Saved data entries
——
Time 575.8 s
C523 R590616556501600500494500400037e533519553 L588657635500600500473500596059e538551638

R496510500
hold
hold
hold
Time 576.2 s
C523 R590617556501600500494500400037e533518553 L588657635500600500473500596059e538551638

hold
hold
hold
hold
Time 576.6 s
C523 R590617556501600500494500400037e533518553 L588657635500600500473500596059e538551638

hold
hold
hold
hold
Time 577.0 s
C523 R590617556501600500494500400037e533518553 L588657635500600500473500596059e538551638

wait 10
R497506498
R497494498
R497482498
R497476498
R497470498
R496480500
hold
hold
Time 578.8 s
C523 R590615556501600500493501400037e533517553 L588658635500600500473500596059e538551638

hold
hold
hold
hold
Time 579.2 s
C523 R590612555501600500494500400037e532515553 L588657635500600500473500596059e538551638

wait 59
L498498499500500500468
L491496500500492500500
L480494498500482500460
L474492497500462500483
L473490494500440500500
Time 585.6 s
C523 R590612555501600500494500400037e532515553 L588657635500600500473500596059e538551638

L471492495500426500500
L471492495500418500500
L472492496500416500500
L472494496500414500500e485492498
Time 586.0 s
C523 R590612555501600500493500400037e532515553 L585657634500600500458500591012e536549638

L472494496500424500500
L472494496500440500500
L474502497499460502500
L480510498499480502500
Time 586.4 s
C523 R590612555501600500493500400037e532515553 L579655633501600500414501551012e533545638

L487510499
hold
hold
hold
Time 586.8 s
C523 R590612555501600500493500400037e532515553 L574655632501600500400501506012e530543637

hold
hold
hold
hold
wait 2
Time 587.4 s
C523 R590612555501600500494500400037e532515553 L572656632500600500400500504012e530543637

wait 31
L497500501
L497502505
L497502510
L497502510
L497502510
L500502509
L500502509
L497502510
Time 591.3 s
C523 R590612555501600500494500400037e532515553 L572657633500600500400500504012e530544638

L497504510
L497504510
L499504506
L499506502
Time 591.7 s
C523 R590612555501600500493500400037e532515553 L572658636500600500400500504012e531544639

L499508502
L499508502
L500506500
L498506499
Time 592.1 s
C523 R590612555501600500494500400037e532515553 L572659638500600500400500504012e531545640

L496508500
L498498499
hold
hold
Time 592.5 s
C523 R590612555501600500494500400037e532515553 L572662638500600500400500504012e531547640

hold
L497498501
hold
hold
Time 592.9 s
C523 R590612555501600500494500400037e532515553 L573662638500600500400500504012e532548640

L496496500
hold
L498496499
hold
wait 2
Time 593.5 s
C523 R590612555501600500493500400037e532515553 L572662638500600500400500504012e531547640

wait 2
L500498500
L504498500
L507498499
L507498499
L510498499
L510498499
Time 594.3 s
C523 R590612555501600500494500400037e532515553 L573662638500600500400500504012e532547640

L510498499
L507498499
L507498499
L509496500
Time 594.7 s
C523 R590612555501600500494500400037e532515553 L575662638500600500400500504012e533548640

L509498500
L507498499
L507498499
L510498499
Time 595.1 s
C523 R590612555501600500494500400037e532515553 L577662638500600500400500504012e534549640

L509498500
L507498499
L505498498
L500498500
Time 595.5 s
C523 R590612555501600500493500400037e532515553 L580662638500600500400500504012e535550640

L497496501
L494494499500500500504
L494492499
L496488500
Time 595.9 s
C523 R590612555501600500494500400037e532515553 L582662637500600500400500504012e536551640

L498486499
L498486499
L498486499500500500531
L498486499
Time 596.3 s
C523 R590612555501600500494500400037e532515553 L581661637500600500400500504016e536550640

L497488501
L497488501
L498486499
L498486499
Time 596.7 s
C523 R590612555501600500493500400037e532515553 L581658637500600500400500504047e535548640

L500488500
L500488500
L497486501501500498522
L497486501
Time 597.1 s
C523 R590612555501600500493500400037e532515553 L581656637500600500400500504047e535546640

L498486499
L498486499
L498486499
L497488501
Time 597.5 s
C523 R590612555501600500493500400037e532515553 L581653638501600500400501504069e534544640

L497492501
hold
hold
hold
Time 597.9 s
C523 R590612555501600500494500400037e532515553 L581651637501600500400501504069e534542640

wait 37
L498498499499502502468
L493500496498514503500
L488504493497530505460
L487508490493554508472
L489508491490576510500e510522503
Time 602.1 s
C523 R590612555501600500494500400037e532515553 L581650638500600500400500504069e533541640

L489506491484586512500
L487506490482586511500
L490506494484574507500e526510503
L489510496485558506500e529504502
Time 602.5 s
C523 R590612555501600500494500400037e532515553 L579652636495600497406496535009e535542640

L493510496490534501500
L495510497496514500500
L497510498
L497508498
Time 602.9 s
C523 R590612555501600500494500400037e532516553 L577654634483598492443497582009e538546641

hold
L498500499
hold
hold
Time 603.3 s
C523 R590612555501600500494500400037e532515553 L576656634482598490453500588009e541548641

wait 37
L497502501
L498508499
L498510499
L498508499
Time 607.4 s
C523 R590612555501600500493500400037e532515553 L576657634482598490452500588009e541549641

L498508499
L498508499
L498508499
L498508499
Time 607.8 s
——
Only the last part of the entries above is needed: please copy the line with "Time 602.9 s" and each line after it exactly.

Time 602.9 s
C523 R590612555501600500494500400037e532516553 L577654634483598492443497582009e538546641

hold
L498500499
hold
hold
Time 603.3 s
C523 R590612555501600500494500400037e532515553 L576656634482598490453500588009e541548641

wait 37
L497502501
L498508499
L498510499
L498508499
Time 607.4 s
C523 R590612555501600500493500400037e532515553 L576657634482598490452500588009e541549641

L498508499
L498508499
L498508499
L498508499
Time 607.8 s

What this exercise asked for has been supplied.